Outline of the study
This evidence note examines the complex relationship between substance use and homelessness, analysing both its causes and consequences amongst people experiencing homelessness. The research synthesises evidence from systematic reviews and large-scale analyses to understand what interventions work most effectively for people who are homeless and use substances, including harm reduction, housing-led interventions, peer support, and case management and how these interventions can be effectively implemented.
The review also examines prevalence rates of substance misuse across types of homelessness and identifies trends over time.
Findings in brief:
- Substance use is both a cause and consequence of homelessness. Substance use often intensifies as a direct result of sleeping rough
- The highest prevalence of substance misuse is amongst people who are street homelessness: 47% of people sleeping rough in London had alcohol or drug support needs, compared to only 7% drug and 5% alcohol support needs among all households accessing homelessness services
- Length of rough sleeping increases substance use: more than one-third of people with histories of intermittent and/or long-term street homelessness had substance misuse support needs, compared to 14 - 15% of people new to the streets
- Substance use can contribute to other health problems, such as Hepatitis C and HIV. Since 20214/15, rates of injected-related health issues have risen more rapidly amongst women than men experiencing homelessness
- Factors such as negative past experiences of services, healthcare costs and discriminatory practices can delay access to treatment. A St Mungo’s study estimates that approximately 12,000 people experiencing street homelessness in England did not receive drug or alcohol treatment in 2018/19. A recent study in Wales indicated typical waits of 12 - 26 weeks for methadone treatment
- Deaths from drug overdose deaths are dramatically higher in the homeless population: in 2019, this accounted for 37% of deaths, compared to only 0.8% of deaths in the general population
- Harm reduction approaches reduce drug-related risk behaviour and delivery of multiple harm-reduction approaches can be more effective than single intervention approaches. Managed Alcohol Programmes achieved a 93% reduction in contacts with emergency services and in one study Opioid Substitution Therapy (OST) is linked to 72% of patients reducing street heroin use
- The public estimates that 50% of people experiencing homelessness have substance misuse problems significantly overestimates actuals - though is close to recent figures for rough sleepers in London
- Housing interventions are potentially helpful for stabilisation, but have less strong impacts on health and other outcomes
- Peer support can reduce overall substance misuse-related harm, and the number of days using drugs and alcohol
- Offering treatment in a facilitative environment, with respectful and non-judgemental staff, is key to successful implementation.
Recommendations in brief:
- Implement and evaluate harm reduction approaches with a proven track record, particularly Supervised Consumption Facilities (SCFs)

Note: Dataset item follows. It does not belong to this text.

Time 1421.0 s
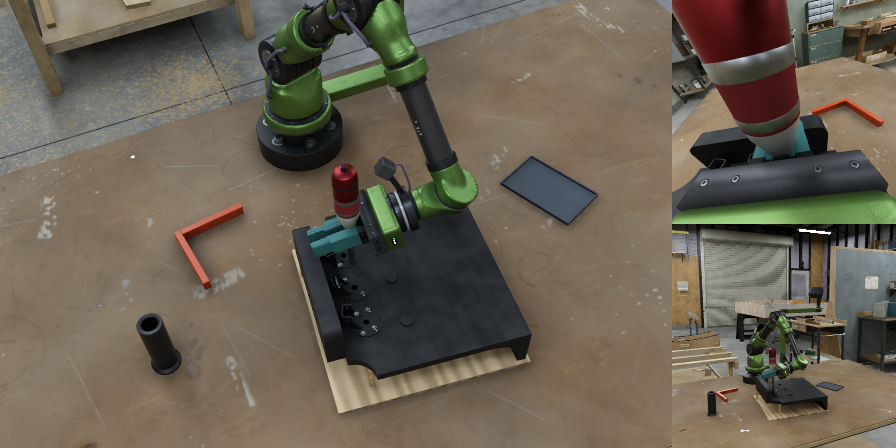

- Rigorously test other harm reduction approaches, including as heroin substitution therapy for people with longer histories of opioid use and Managed Alcohol Programmes
- Seek to reduce waiting times for methadone and other treatment
- Offer stable housing which does not require abstinence as a precondition for access
- Expand peer support interventions with proven success in reducing substance use harm, relapse rates, and money spent on substances
- Test and evaluate therapeutic communities for motivated individuals and abstinence-based residential programmes, such as Oxford House model, which has indicated high net benefit per person
- Building on lessons from COVID-19, seek to maintain and evaluate the model of self-contained accommodation and multi-agency support model that helped many people with long histories of homelessness and substance use histories to transition to settled lifestyles
- Ensure treatment is provided in facilitative, non-judgmental environments with compassionate staff, adequate time and resources, and offering person-centred approaches.